На пути их стояла древняя Колывань. Падали от ее домов луговые тропы к большой реке, зноем дымились леса, конца-краю не было зеленому сибирскому небу. Жизнь обещала заглохнуть за последними рядами деревни, за стадами коров и полянок, но детское воображение ошибалось: под горою, точно прибитая, темнела на голубой воде облинявшая пристань.
— Ну, бабоньки, — говорил Никита Иванович в кузове деревенским пассажирам, — на бензинчик, на бензинчик. Дорого не берем, брали бы больше, да милиция не позволяет. По рубчику с рыла.
Женя и Толик отворачивались, стыдно же было просить за провоз на казенной машине. Отец весело ждал, пока бабки и женщины развязывали платочки с мелочью, и все приговаривал что-то про невесту, которую кто-нибудь подыскал бы ему для ребят.
— На четушку бензинчика уже есть, — усмехался Никита Иванович и давал команду ехать до ближайшей деревни, и часа через два объявлял, прыгая из кузова прямо на крыльцо магазина без окон:
— Остановка «Сельское по»!
— Никита Иванович, здорово! — тыкал его в бок какой-то косой мужик в кожаной фуражке.
— Здорово, как жизнь? — спрашивал с ходу Никита Иванович, словно ненадолго разлучался с мужиком.
— Ничего.
— Ну, «ничего» у нас дома много. Воруем потихоньку? Колхозной курице голову хряп — и в сумку? Десять лет, и порядок! Больше не обманываем Советскую власть. Кто соломку в лапках тащит, кто мешок муки везет. Известно. Старенька, достань там огурчиков, угости, у них в деревне такого нету. Хе-хе. Живем ничего, кто с базара, а мы на базар.

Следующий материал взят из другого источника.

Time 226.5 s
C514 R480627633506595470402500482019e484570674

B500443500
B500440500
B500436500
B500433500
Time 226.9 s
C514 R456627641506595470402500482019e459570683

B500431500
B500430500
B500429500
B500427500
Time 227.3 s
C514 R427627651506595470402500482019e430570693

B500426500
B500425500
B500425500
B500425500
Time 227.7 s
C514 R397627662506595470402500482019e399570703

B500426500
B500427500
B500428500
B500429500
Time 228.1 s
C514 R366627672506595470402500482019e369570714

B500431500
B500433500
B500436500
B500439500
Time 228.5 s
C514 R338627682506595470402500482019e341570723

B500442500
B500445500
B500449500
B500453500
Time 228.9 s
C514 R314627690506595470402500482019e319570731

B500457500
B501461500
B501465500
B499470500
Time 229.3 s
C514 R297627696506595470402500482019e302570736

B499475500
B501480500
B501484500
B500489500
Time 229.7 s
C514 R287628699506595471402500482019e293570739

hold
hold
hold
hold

— Никита, ты куда собрался, ты думаешь чо-нибудь или нет? У каждого угла будем…
— Старенька, у тебя там мелочешка не найдется?
— Да откуда я наберусь?
— Пригодится, — моргал он жене по-деловому, но она-то знала, что все впустую. — Я мимо не лью.

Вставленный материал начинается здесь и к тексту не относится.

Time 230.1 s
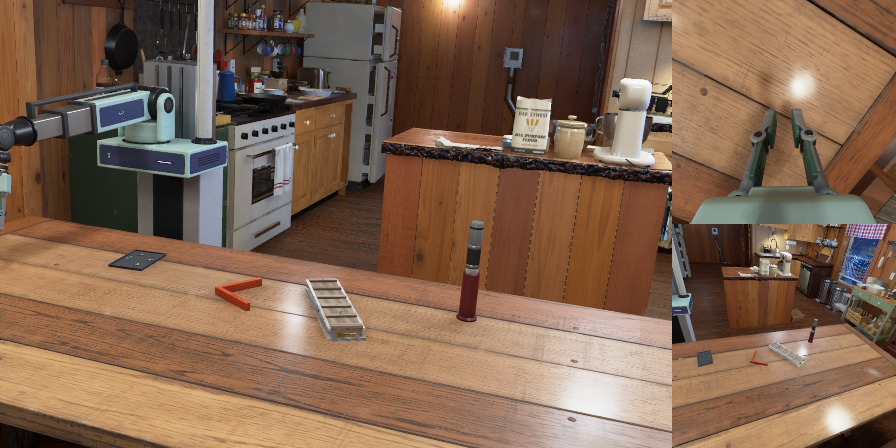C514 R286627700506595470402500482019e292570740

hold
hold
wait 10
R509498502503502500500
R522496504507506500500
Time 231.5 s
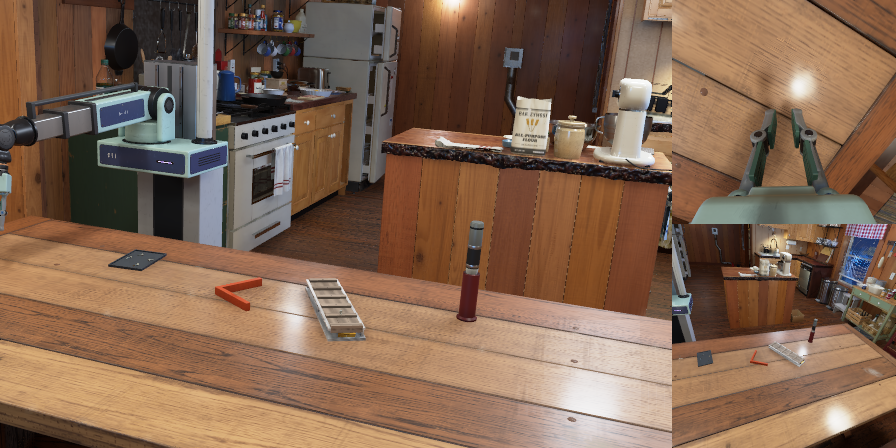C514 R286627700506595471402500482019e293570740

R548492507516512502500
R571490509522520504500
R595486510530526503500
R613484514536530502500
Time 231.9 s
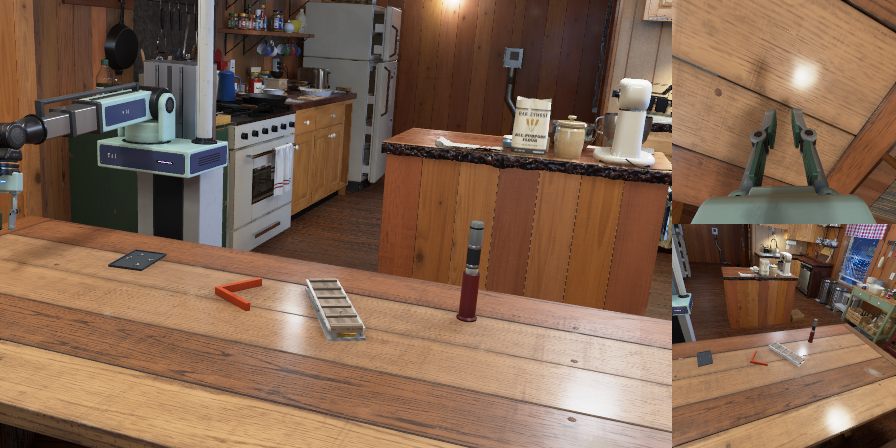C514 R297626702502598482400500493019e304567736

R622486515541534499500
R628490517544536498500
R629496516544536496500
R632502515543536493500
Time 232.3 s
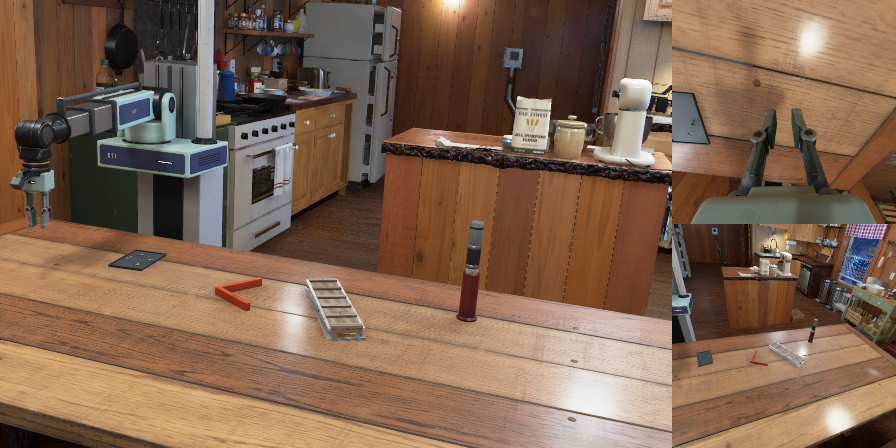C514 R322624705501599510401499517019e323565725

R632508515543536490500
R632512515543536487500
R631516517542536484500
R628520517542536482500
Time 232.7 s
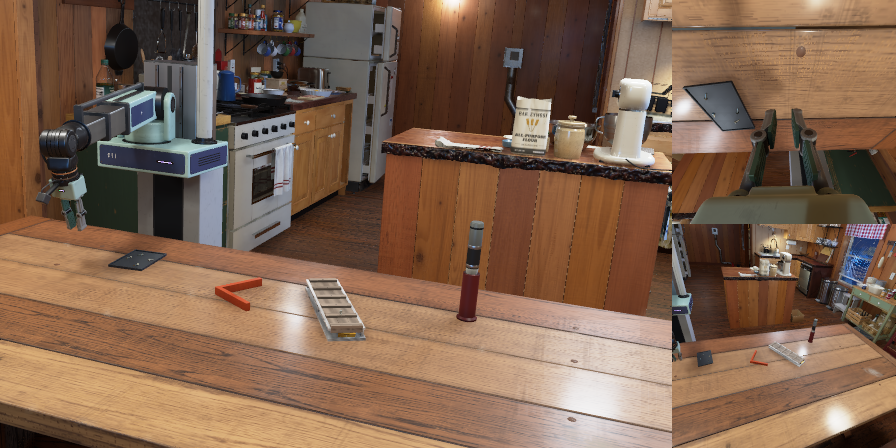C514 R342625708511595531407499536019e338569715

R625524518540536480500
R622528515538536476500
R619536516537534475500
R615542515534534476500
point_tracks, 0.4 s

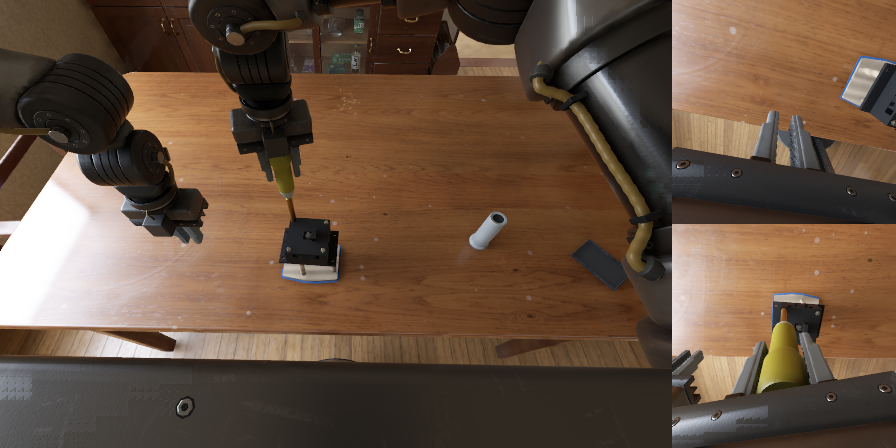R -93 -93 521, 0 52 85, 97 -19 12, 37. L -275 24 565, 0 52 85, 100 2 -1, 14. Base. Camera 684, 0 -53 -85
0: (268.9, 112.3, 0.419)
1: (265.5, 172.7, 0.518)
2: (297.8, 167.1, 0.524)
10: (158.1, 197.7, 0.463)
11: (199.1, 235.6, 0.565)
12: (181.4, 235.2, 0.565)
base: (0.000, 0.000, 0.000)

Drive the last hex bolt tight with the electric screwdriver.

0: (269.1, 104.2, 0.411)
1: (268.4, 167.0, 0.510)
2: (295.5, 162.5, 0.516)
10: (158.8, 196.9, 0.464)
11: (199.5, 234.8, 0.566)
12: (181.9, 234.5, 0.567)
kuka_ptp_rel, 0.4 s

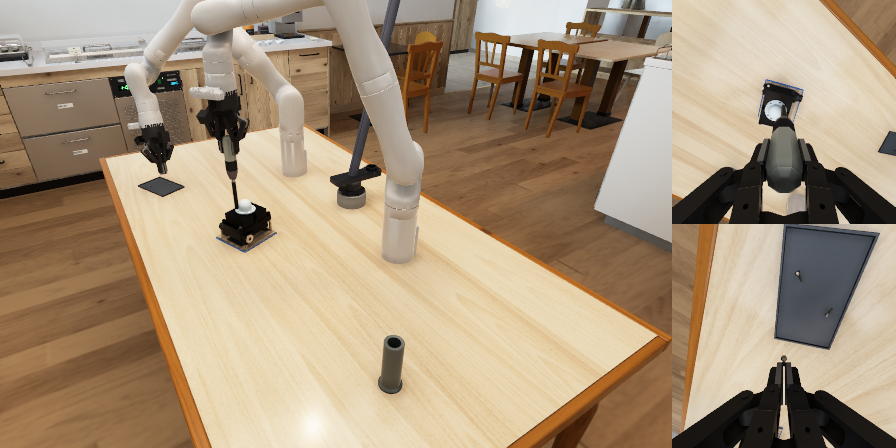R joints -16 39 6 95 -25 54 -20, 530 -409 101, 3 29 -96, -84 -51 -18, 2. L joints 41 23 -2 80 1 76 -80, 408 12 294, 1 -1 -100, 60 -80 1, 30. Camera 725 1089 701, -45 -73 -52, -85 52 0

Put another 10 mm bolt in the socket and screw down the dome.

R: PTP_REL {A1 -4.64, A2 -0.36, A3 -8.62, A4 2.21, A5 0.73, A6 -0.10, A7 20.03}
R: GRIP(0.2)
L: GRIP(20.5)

— Не льешь. Поворачивай тогда назад.
— Да хватит тебе уже! — брал его за руку Толик. — Мам, не давай ему. Жара, голову печет, поехали.
— А это без сопливых. Я сказал, а ты подумай. Ладом подумай. Когда свои будут, вот и поучишь, а на отца, знаешь…
— Да поедем, Никит, что пустое молоть.
— Дай с человеком поговорить, успеем. Пусть трава подрастет.
Женя толкался возле него и не спешил, хотя до потемок еще было ехать и ехать, провожая глазами мостики и поселения, и босых девчонок, к которым уже странно влекло его. Он как-то побаивался, никогда не приближался к ним и заметил, что деревенские больше насмешницы, шепчутся меж собой и прыскают, обсуждая. Он уже тогда был, как и мать его, против того, чтобы о нем подумали плохо, и уже тогда сказывалось в нем нехраброе отношение к женщине, так мешавшее ему в молодости, когда прекрасные незнакомки неслись и неслись мимо.